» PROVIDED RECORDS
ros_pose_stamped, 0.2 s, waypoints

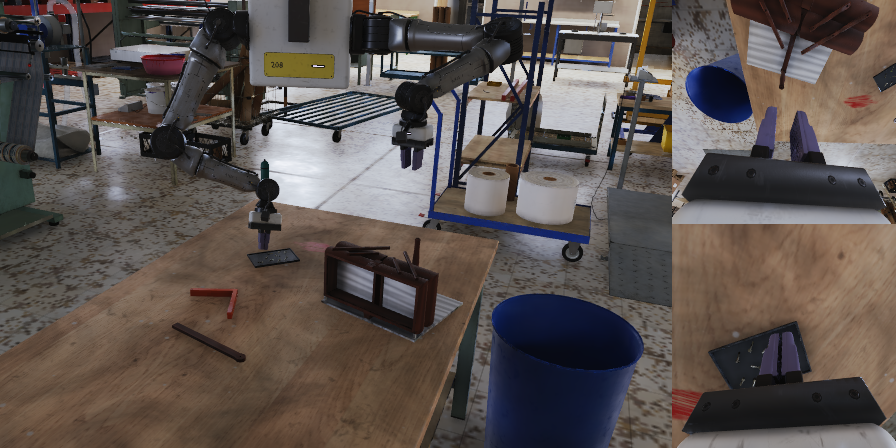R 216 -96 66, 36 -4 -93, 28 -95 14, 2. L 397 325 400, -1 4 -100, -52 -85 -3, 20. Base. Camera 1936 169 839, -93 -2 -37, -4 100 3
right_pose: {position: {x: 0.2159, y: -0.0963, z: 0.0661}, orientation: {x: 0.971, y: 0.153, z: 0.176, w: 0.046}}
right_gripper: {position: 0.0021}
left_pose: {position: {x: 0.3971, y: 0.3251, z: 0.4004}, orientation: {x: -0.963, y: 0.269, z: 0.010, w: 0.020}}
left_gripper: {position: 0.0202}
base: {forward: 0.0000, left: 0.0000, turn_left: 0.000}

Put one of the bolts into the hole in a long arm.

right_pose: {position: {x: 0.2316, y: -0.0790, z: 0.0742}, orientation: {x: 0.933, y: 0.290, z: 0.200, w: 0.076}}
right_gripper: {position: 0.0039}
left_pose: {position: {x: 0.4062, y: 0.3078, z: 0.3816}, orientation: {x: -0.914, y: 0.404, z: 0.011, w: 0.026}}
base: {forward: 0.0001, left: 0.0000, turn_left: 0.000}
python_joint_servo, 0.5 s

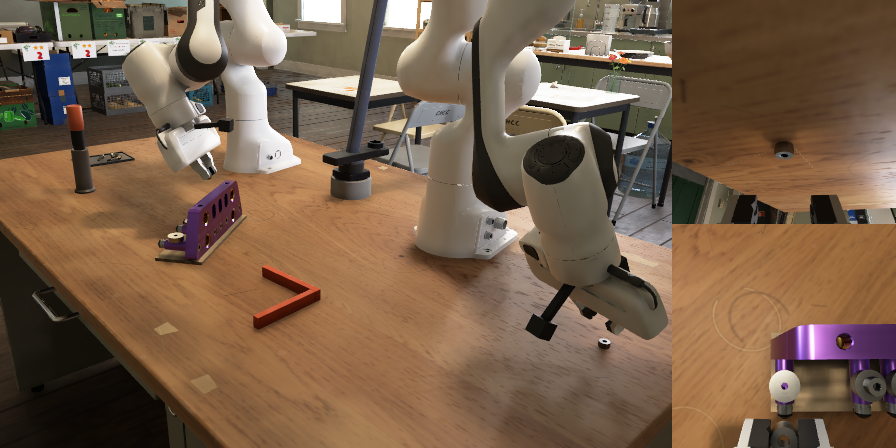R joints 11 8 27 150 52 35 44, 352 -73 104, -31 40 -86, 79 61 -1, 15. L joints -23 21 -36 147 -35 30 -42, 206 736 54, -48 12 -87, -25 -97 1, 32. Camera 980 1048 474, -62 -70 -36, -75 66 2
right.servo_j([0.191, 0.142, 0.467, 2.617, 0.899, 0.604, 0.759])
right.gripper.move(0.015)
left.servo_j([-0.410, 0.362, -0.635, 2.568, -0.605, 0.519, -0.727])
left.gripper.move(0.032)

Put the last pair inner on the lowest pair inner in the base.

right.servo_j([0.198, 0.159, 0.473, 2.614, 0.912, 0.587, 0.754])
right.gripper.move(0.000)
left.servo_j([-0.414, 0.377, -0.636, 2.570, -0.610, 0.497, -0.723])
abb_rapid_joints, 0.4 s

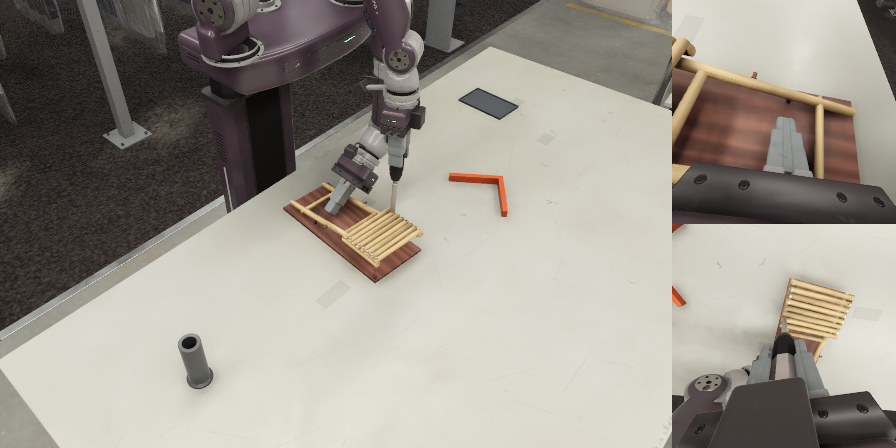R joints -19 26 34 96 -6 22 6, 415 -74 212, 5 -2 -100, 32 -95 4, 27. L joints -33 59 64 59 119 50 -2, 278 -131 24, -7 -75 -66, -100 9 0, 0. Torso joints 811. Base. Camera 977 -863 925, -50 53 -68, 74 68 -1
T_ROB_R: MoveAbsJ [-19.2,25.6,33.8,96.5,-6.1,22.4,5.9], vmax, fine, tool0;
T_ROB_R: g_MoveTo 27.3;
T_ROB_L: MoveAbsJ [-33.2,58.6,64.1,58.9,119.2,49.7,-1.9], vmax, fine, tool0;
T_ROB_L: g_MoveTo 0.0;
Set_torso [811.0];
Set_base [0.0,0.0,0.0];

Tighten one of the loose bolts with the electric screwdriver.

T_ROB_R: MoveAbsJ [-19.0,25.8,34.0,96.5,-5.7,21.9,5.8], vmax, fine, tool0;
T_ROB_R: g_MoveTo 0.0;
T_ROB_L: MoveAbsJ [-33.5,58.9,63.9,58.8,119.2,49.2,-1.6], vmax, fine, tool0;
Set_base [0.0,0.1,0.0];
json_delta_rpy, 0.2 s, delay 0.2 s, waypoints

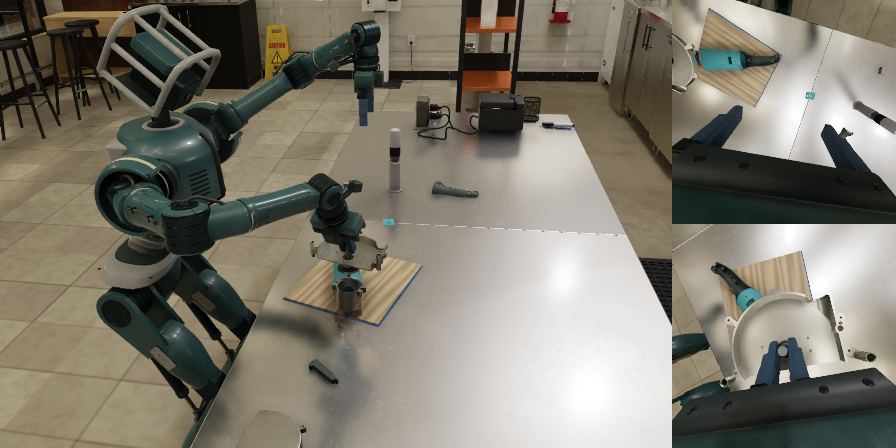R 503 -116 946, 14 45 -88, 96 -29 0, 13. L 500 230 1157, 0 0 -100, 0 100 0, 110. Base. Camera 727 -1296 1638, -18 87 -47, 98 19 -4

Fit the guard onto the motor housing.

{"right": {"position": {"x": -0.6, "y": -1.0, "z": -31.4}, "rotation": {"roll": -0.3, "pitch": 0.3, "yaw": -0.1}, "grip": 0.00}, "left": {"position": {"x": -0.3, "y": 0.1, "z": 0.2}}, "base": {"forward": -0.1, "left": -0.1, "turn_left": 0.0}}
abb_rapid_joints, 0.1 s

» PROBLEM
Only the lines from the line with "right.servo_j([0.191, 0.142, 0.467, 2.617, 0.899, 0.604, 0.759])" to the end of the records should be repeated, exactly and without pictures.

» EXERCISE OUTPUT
right.servo_j([0.191, 0.142, 0.467, 2.617, 0.899, 0.604, 0.759])
right.gripper.move(0.015)
left.servo_j([-0.410, 0.362, -0.635, 2.568, -0.605, 0.519, -0.727])
left.gripper.move(0.032)

Put the last pair inner on the lowest pair inner in the base.

right.servo_j([0.198, 0.159, 0.473, 2.614, 0.912, 0.587, 0.754])
right.gripper.move(0.000)
left.servo_j([-0.414, 0.377, -0.636, 2.570, -0.610, 0.497, -0.723])
abb_rapid_joints, 0.4 s

R joints -19 26 34 96 -6 22 6, 415 -74 212, 5 -2 -100, 32 -95 4, 27. L joints -33 59 64 59 119 50 -2, 278 -131 24, -7 -75 -66, -100 9 0, 0. Torso joints 811. Base. Camera 977 -863 925, -50 53 -68, 74 68 -1
T_ROB_R: MoveAbsJ [-19.2,25.6,33.8,96.5,-6.1,22.4,5.9], vmax, fine, tool0;
T_ROB_R: g_MoveTo 27.3;
T_ROB_L: MoveAbsJ [-33.2,58.6,64.1,58.9,119.2,49.7,-1.9], vmax, fine, tool0;
T_ROB_L: g_MoveTo 0.0;
Set_torso [811.0];
Set_base [0.0,0.0,0.0];

Tighten one of the loose bolts with the electric screwdriver.

T_ROB_R: MoveAbsJ [-19.0,25.8,34.0,96.5,-5.7,21.9,5.8], vmax, fine, tool0;
T_ROB_R: g_MoveTo 0.0;
T_ROB_L: MoveAbsJ [-33.5,58.9,63.9,58.8,119.2,49.2,-1.6], vmax, fine, tool0;
Set_base [0.0,0.1,0.0];
json_delta_rpy, 0.2 s, delay 0.2 s, waypoints

R 503 -116 946, 14 45 -88, 96 -29 0, 13. L 500 230 1157, 0 0 -100, 0 100 0, 110. Base. Camera 727 -1296 1638, -18 87 -47, 98 19 -4

Fit the guard onto the motor housing.

{"right": {"position": {"x": -0.6, "y": -1.0, "z": -31.4}, "rotation": {"roll": -0.3, "pitch": 0.3, "yaw": -0.1}, "grip": 0.00}, "left": {"position": {"x": -0.3, "y": 0.1, "z": 0.2}}, "base": {"forward": -0.1, "left": -0.1, "turn_left": 0.0}}
abb_rapid_joints, 0.1 s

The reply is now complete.